La Fédération anarchiste-communiste (ACF rassemble les anarchistes autour d’un ensemble de buts et de principes. Elle met totalement l’accent sur le développement d’une analyse révolutionnaire tout en essayant également de s’impliquer dans les luttes sociales. Elle est souvent décrite comme une organisation plate-formiste en raison de son débat pour une unité théorique et tactique. Néanmoins nous ne nous considérons pas comme des plate-formistes. Nous avons des points de désaccord avec la plate-forme et nous pensons qu’un document écrit dans une situation donnée, en 1926, ne peut être la référence principale de la théorie révolutionnaire. L’ACF publie le journal trimestriel Organise !, possède ses éditions et sort plusieurs bulletins locaux et régionaux du nom de Resistance. L’ACF est favorable à la création de groupes de coordination et de lutte plutôt que d’une union syndicale. Notre organisation ne remet pas en cause la création d’unions syndicales mais nous voulons privilégier l’auto-organisation de la classe ouvrière. Pour que les ouvriers s’organisent eux-mêmes, il nous semble qu’ils doivent éventuellement laisser tomber la structure type du syndicat et créer des conseils d’ouvriers et de communes indépendants des syndicats. Au niveau international nous sommes en relation avec des groupes dans différents pays mais nous ne faisons pas partie de l’IFA (Internationale des fédérations anarchistes).

La Fédération Class War s’est dissoute pour des raisons politiques qui ne sont pas encore forcément très claires. Elle n’était pas à proprement parler anarchiste mais ouverte à diverses influences, principalement marxistes/autonomes et également populaires. Lors de sa création dans les années 80 elle a donné au mouvement anarchiste un élan dont il avait le plus grand besoin et a attiré principalement beaucoup de jeunes hommes de la classe ouvrière. Elle est devenue le plus connu des groupes anarchistes en raison de certaines actions qui ont fait grand bruit et ont contribué à populariser les idées anarchistes avant de la voir sombrer sous le poids de ses contradictions.
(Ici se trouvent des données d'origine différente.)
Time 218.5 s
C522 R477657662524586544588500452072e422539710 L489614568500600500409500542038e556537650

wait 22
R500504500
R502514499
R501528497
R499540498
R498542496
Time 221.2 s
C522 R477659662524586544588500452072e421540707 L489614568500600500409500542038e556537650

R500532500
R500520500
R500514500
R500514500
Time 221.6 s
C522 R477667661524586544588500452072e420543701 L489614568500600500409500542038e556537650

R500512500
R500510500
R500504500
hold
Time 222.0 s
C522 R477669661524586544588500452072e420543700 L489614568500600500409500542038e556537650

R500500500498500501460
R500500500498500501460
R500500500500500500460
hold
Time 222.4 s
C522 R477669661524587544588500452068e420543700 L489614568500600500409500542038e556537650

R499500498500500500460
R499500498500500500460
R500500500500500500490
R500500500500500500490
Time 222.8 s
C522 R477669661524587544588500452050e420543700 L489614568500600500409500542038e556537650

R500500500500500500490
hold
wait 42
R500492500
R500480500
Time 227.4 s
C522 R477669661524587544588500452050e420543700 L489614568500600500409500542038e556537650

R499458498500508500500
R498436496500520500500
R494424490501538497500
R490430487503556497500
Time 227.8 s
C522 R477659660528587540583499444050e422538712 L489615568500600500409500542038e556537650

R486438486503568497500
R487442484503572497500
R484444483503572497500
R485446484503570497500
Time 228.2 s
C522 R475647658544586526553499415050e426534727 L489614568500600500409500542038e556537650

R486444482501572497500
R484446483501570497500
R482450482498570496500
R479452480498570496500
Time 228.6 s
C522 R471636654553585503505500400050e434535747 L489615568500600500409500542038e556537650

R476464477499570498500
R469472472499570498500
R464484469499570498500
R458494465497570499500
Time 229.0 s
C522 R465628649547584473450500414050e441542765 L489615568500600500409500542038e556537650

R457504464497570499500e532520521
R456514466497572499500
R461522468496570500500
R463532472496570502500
Depuis peu des anarchistes se sont réunis autour d’une action contre l’allocation pour les demandeurs d’emploi, un nouveau système d’indemnisation chômage qui nuit aussi bien aux demandeurs d’emploi qu’aux actifs. L’agitation, menée avec succès, au retour des récentes élections générales a également amené nombre d’anarchistes à se retrouver autour de la même table. D’autres libertaires ont également travaillé ensemble autour du projet « réclamons les rues », coalition d’action directe sur les questions de l’environnement. Enfin, il se pourrait que les choses soient en train d’évoluer. D’anciens membres de Class War et du groupe turc et kurdes du 5 mai ont appelé à un front uni anarchiste, incluant les groupes locaux et les organisations nationales.

Le secrétaire international de l’ACF


[1Les « primitifs » sont réunis autour du journal Green anarchists (anarchistes verts) et leur politique est anti-technologique, anti-organisationnelle, anti-lutte de classe mais pour l’action directe.